Dave Ramsey. The Total Money Makeover: A Proven Plan for Financial Fitness. Nashville: Thomas Nelson, 2003.

            If you want to know what is in this book without reading it, you could catch a couple of episodes of “The Dave Ramsey Show” on radio. Or, you could have been paying attention to Grandpa and Grandma when they were talking about money. You could have, but, odds are, you didn’t. So now you may need to read the book.
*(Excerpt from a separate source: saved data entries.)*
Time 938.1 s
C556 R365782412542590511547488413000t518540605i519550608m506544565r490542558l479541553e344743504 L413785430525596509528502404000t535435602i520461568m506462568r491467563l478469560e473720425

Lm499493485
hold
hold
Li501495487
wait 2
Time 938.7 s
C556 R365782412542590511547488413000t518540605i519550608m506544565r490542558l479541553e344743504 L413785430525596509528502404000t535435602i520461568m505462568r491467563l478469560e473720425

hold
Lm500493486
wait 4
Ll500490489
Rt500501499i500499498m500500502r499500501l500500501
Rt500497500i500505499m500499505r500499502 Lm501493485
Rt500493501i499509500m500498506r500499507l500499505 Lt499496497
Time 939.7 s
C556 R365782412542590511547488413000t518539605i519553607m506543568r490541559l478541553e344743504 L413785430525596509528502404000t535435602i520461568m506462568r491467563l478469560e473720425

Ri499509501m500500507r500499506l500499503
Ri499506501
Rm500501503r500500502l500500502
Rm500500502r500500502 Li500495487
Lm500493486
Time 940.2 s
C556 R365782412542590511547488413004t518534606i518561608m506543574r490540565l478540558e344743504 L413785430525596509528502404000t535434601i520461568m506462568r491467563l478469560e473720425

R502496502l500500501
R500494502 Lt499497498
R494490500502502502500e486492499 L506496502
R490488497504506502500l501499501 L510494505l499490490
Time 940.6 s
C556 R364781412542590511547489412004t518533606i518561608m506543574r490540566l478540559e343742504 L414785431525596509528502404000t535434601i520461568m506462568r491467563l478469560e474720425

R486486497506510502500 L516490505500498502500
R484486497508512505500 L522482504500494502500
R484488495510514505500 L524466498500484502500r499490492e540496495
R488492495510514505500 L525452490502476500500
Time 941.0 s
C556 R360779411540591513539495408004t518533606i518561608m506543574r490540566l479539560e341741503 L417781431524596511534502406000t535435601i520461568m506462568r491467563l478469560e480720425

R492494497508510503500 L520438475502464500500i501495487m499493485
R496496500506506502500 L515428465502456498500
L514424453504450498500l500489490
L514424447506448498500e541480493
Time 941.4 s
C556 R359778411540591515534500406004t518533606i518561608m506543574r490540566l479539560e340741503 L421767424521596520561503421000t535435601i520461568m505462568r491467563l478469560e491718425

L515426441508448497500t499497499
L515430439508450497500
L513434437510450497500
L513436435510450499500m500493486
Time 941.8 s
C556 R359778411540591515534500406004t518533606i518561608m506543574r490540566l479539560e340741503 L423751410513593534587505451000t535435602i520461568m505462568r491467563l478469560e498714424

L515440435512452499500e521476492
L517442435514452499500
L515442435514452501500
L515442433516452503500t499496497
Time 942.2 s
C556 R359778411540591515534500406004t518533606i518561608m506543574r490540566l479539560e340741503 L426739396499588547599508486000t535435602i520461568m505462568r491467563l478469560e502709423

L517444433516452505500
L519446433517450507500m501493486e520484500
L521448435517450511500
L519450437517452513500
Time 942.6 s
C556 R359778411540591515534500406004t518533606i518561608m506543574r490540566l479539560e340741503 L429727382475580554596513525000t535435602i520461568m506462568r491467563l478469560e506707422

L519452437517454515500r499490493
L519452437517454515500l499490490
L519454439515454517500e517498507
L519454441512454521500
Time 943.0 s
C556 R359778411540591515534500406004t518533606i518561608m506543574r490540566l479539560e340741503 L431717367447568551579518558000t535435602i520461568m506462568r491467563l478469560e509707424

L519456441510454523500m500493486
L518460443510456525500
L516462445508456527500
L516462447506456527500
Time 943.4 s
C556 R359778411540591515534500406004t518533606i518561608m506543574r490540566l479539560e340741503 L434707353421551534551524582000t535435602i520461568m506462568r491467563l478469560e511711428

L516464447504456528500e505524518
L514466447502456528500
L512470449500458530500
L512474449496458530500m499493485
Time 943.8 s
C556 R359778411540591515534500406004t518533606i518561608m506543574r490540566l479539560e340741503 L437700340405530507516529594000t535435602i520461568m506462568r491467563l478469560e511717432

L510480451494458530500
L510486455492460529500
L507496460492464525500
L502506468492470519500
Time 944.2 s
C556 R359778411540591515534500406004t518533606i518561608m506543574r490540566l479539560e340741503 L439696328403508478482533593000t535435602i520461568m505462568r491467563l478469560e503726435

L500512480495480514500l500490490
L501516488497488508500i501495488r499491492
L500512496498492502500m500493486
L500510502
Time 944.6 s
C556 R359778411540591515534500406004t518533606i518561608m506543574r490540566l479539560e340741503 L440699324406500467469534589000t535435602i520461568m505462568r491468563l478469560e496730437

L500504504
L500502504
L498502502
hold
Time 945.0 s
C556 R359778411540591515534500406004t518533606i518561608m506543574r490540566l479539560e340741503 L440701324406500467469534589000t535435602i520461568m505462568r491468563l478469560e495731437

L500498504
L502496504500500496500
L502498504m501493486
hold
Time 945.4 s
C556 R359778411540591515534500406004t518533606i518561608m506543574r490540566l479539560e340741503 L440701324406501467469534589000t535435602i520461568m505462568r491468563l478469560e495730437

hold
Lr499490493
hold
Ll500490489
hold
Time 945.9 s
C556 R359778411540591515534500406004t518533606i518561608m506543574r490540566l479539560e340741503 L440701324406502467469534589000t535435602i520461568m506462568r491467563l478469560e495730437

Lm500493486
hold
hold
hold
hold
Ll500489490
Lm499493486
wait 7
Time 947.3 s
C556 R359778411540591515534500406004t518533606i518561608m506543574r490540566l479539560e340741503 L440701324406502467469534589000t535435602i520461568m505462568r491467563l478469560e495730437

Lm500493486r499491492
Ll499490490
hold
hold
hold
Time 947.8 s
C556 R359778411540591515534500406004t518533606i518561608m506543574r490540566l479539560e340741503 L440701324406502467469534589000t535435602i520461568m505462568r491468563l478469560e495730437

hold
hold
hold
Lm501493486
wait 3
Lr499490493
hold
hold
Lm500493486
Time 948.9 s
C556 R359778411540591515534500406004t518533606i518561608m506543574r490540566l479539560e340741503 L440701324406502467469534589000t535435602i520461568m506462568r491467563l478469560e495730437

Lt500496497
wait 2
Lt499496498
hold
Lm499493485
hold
            I remember as a student pastor having to go to a day-long seminar in Grenada designed for first time pastorates. Various members of our conference spoke briefly on items related to the ministry: preaching, visiting, sacraments, etc. One spoke on finances. He spoke; we stared at each other. After all, he was addressing us in a foreign language. Things like: “You are always going to be having to get another car. So, pay for the first one. Then, save payments as you go along so when you get ready for the second one, you will have cash to pay for it.” Sure. Right. Most of us were already into struggling to pay the payments on our present cars while we furnished the parsonage with a few niceties of life that were not hand-me-downs from our parents. I remember that I was making a whopping $400 a month as a student pastor. True, it was more than it is now, but, no, it wasn’t nearly enough to start in the hole and get out ahead, especially not when I was still paying for school. Besides, the way of credit was so much easier.

            Sure. Right. You bet.

            It has always struck me as (un)funny how the traditional Wesley question asked of those being ordained elders in the church “Are you in debt so as to embarrass your ministry?” is greeted by nervous laughter from the annual conference. I guess it makes it easier for the candidates to give an affirmative answer. (It really is a serious question.) Then again, as one bishop wryly noted, it takes a lot to embarrass some people.

            But this question probably speaks to our lifestyles as much as any of the others we ask about the things we believe. It does reflect on our view of life, our understanding of what is owed to us (our entitlements in this culture), and our stewardship of the gifts that God has given us. I guess that is what I enjoyed most about this book: there is a purpose to our management of money beyond “piles of cash”, although Ramsey thinks that is okay too. For management involves what we would do with those piles if we had them. That involves our understanding of giving. That is a concept which directly relates to living out our faith in the world.

            Don’t get me started on piles. I have been in enough barnyards to know what they smell like. I have also seen enough gardens to know what happens when the piles are broken up and spread around in the right places. Ah, the power of multiplication.

            This book is about being free. It is about cultivating the graces which keep us free in a world of enslavement, and, in particular, plastic credit card enslavement. I think I might disagree with some of his conclusions, but I dare say that he is right on with his identification of the demonic power that the misuse of money can unleash within our lives.

            And I wonder how many other pastors, and laymen, have found their ability to serve freely and generously bound up with plastic cords. But I have moved beyond preaching to meddlin’.

2/8/05

For a different look at a related subject see Phyllis A. Tickle. Greed.